Fragment rozmowy Flavio z "Super Expressem".
„SE”: - Co teraz czujesz? Ostatnie dni do łatwych nie należały…
Flavio Paixao: - Jestem bardzo, bardzo, bardzo szczęśliwy. Czuję dużą ulgę, bo ostatnio wydarzyło się wiele nieciekawych rzeczy. Ale ja jestem z natury optymistą, więc miałem nadzieję, że to się jeszcze ułoży. Poza tym, może to zabrzmi dziwne, ale czas spędzony w rezerwach wspominam bardzo miło! Trenowałem z młodymi chłopakami, cały czas się śmialiśmy, wygłupialiśmy. Spotkałem tam też dwóch świetnych, dobrze rokujących trenerów. Mam nadzieję, że dostaną szansę w Ekstraklasie, bo mają klasę i dobre metody. Kto wie, może za kilka miesięcy któryś z nich poprowadzi Śląsk?
- Twoje przesunięcie do rezerw wzbudziło dużo kontrowersji. Jak przyjąłeś tę decyzję?
- Byłem nią bardzo niemile zaskoczony.

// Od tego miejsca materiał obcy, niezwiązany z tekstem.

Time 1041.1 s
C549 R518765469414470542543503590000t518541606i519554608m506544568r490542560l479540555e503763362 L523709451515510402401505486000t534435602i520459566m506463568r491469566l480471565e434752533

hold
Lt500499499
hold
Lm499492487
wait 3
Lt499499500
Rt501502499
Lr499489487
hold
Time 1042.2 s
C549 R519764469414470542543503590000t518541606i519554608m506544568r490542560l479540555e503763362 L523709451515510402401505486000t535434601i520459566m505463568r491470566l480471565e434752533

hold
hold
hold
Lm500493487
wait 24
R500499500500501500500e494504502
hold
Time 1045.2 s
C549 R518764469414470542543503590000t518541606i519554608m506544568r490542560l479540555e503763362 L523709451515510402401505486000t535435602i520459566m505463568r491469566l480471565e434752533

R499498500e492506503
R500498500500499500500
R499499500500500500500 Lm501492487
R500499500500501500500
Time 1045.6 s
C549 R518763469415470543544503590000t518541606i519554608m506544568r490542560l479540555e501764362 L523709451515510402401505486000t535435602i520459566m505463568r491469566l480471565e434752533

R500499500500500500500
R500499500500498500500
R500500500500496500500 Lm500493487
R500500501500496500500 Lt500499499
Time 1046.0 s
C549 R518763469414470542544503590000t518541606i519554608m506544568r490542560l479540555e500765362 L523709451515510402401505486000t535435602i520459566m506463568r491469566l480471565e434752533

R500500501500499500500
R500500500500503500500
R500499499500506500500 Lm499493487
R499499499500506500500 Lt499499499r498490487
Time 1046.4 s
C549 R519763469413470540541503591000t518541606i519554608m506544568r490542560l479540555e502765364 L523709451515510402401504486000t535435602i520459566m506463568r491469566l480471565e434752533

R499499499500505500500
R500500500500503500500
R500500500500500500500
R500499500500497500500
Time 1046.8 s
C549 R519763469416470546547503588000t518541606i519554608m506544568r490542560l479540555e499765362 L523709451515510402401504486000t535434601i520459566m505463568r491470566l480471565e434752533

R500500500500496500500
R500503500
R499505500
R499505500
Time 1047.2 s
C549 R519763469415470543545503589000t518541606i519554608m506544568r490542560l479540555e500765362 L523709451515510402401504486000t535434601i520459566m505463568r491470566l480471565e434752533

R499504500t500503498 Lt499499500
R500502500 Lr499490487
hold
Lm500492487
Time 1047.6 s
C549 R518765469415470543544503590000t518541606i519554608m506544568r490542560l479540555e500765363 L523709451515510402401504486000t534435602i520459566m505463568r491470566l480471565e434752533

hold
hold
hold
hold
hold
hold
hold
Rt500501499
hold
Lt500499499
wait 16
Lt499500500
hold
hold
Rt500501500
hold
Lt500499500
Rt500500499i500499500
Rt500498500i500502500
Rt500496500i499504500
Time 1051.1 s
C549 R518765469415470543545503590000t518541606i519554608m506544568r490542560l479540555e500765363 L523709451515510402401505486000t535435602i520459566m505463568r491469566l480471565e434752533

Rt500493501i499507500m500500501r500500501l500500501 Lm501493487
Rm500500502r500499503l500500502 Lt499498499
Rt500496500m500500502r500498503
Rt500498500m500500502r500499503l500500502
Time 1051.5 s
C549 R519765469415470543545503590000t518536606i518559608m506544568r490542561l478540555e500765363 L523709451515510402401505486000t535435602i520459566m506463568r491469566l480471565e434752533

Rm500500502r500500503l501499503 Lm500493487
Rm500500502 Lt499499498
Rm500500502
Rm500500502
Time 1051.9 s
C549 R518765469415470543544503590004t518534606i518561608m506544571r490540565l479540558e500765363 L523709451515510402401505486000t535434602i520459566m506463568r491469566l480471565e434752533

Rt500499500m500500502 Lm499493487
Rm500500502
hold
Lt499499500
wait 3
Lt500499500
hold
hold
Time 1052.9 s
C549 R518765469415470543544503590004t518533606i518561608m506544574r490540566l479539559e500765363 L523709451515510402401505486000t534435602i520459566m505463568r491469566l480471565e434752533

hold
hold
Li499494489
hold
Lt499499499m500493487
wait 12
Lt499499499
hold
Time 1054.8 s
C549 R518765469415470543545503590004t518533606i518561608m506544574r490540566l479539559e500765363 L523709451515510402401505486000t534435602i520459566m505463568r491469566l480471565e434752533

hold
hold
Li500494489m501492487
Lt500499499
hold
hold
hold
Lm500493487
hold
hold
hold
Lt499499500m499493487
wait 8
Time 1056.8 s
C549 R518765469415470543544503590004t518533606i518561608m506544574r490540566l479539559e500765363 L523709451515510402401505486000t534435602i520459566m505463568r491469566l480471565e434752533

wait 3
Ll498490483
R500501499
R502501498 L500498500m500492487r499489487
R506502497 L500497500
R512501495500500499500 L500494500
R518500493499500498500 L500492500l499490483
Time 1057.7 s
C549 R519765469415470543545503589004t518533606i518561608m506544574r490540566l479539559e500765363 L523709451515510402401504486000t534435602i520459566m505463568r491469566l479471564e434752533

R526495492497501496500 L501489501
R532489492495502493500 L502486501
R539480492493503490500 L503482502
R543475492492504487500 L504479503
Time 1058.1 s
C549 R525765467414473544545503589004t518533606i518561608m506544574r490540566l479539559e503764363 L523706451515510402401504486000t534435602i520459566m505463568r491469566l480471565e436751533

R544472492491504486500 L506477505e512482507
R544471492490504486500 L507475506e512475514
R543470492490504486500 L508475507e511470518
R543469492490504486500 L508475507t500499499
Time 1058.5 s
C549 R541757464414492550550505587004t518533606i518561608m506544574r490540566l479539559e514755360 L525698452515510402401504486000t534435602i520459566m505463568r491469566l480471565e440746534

Kiedy wróciłem i wszedłem do szatni trener Śląska zaczął mówić o mnie złe rzeczy. Nie podobało mi się, bo mój świat jest inny – pozytywny. Ale wiesz co, życzę mu wszystkiego najlepszego. Zdrowia jego rodzinie i tak dalej. Nie chcę być negatywnie nastawiony do ludzi. Ale nie zrobiłem nic złego. Podpisałem umowę z Lechią zgodnie z prawem. Najwyższy czas, aby kluby, również polskie, zaczęły szanować zawodników. To nasza praca, czasem zmieniamy pracodawcę i nie powinniśmy być za to karani. Wiem, że kilku innych piłkarzy z polskich klubów jest teraz w identycznej sytuacji. Życzę im, aby też nowi pracodawcy już teraz wyciągnęli ich z kłopotów.